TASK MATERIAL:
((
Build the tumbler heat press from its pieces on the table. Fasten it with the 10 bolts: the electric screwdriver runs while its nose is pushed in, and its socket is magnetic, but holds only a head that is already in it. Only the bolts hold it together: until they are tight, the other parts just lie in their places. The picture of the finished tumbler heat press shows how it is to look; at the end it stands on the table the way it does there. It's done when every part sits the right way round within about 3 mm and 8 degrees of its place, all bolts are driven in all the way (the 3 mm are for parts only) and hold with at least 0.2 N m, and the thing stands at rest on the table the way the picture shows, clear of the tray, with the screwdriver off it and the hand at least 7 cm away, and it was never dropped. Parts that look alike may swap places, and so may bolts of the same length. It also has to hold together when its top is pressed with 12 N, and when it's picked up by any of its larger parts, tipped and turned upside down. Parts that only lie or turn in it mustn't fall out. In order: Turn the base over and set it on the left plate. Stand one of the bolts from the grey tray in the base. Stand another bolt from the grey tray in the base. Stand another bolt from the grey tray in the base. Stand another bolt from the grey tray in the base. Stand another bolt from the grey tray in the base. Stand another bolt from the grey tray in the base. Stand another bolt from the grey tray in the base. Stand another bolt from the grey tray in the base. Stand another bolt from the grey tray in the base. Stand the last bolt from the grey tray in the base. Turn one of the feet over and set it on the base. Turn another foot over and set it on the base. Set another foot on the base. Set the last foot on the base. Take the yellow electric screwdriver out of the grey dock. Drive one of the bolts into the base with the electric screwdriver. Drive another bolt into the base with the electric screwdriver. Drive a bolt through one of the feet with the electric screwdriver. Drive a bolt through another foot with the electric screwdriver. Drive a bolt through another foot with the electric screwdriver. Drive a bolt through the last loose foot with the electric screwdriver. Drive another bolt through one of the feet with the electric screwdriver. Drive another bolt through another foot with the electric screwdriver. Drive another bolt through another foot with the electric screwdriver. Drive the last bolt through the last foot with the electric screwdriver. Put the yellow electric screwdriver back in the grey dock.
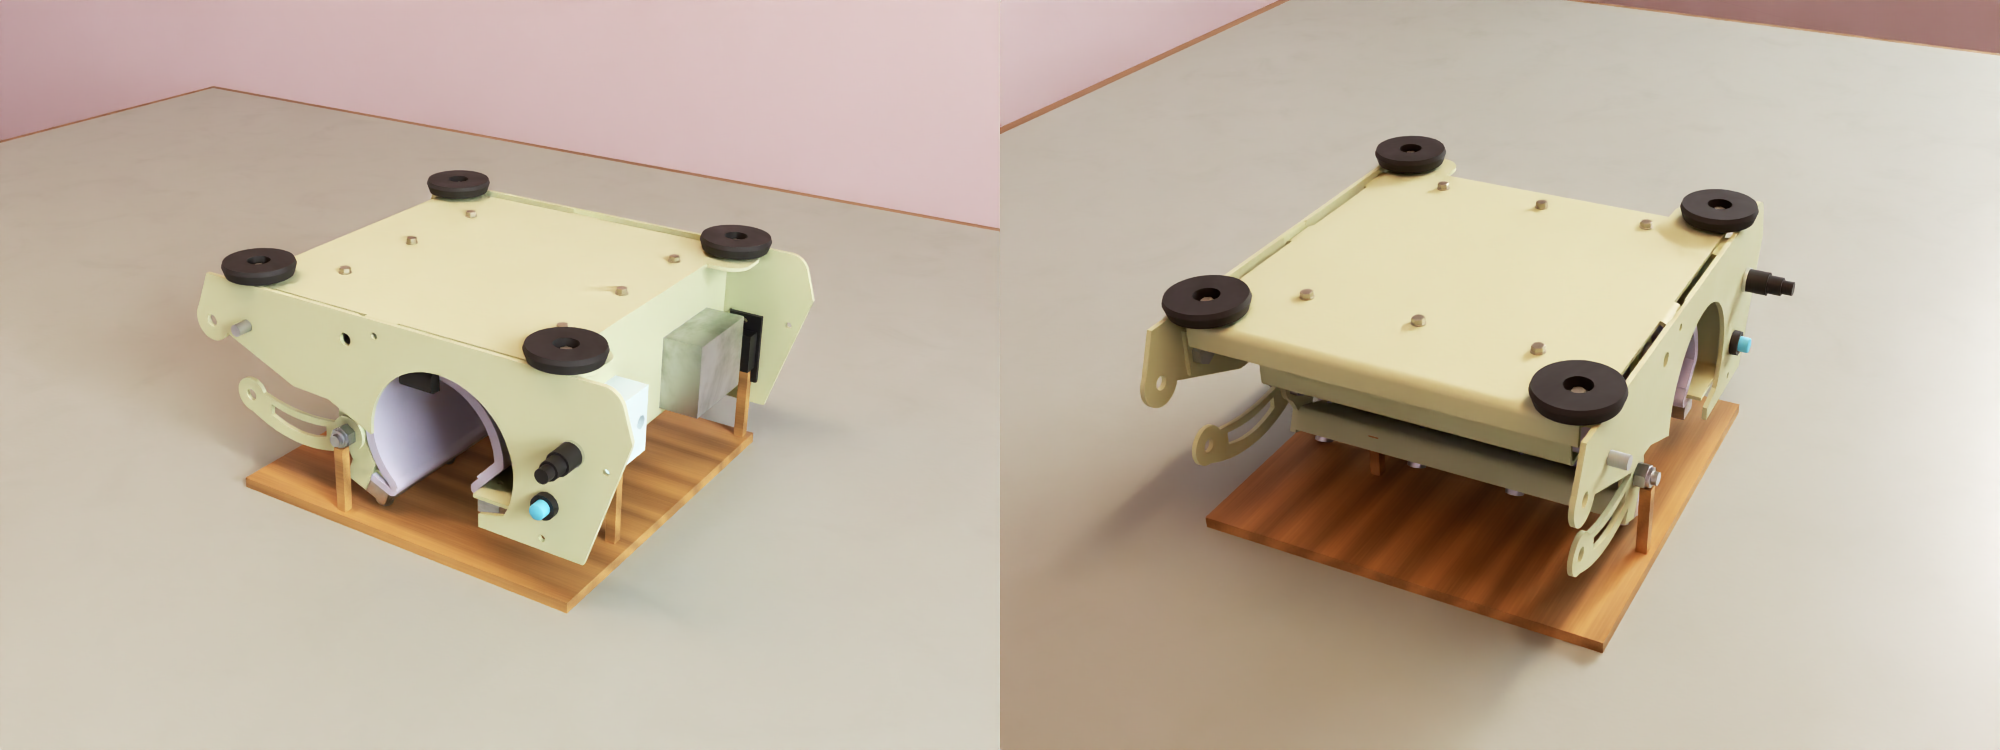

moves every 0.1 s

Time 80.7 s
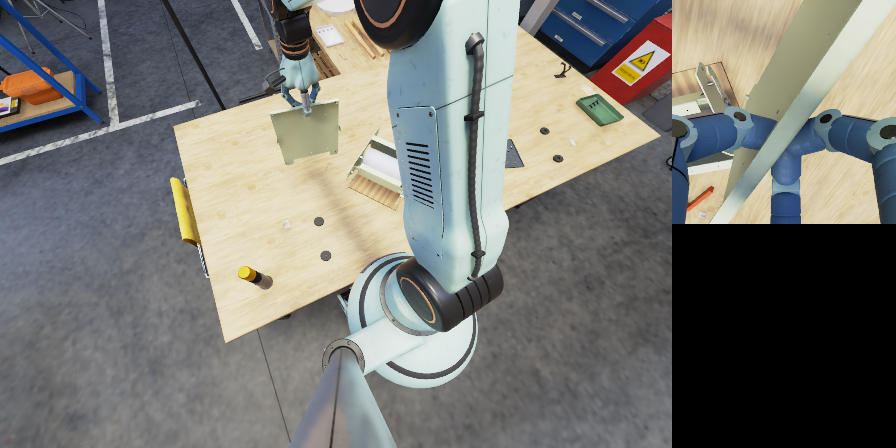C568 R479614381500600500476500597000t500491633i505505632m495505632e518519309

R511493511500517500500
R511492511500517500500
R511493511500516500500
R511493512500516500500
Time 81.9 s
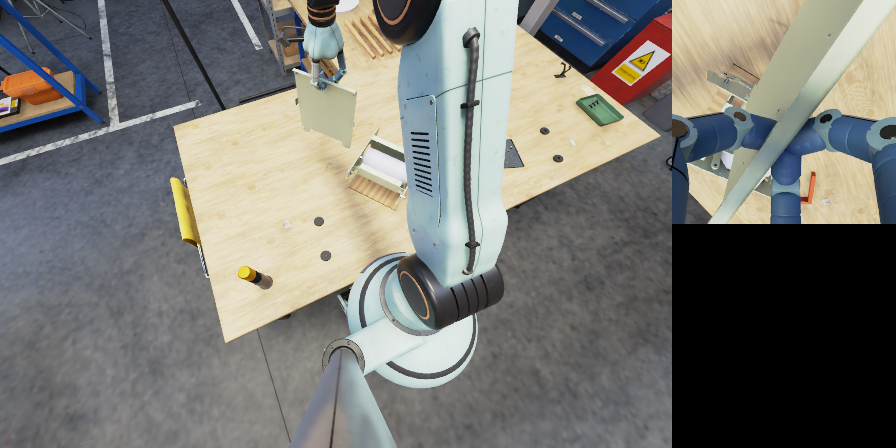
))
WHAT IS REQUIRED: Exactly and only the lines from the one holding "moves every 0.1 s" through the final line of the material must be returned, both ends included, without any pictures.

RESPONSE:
moves every 0.1 s

Time 80.7 s
C568 R479614381500600500476500597000t500491633i505505632m495505632e518519309

R511493511500517500500
R511492511500517500500
R511493511500516500500
R511493512500516500500
Time 81.9 s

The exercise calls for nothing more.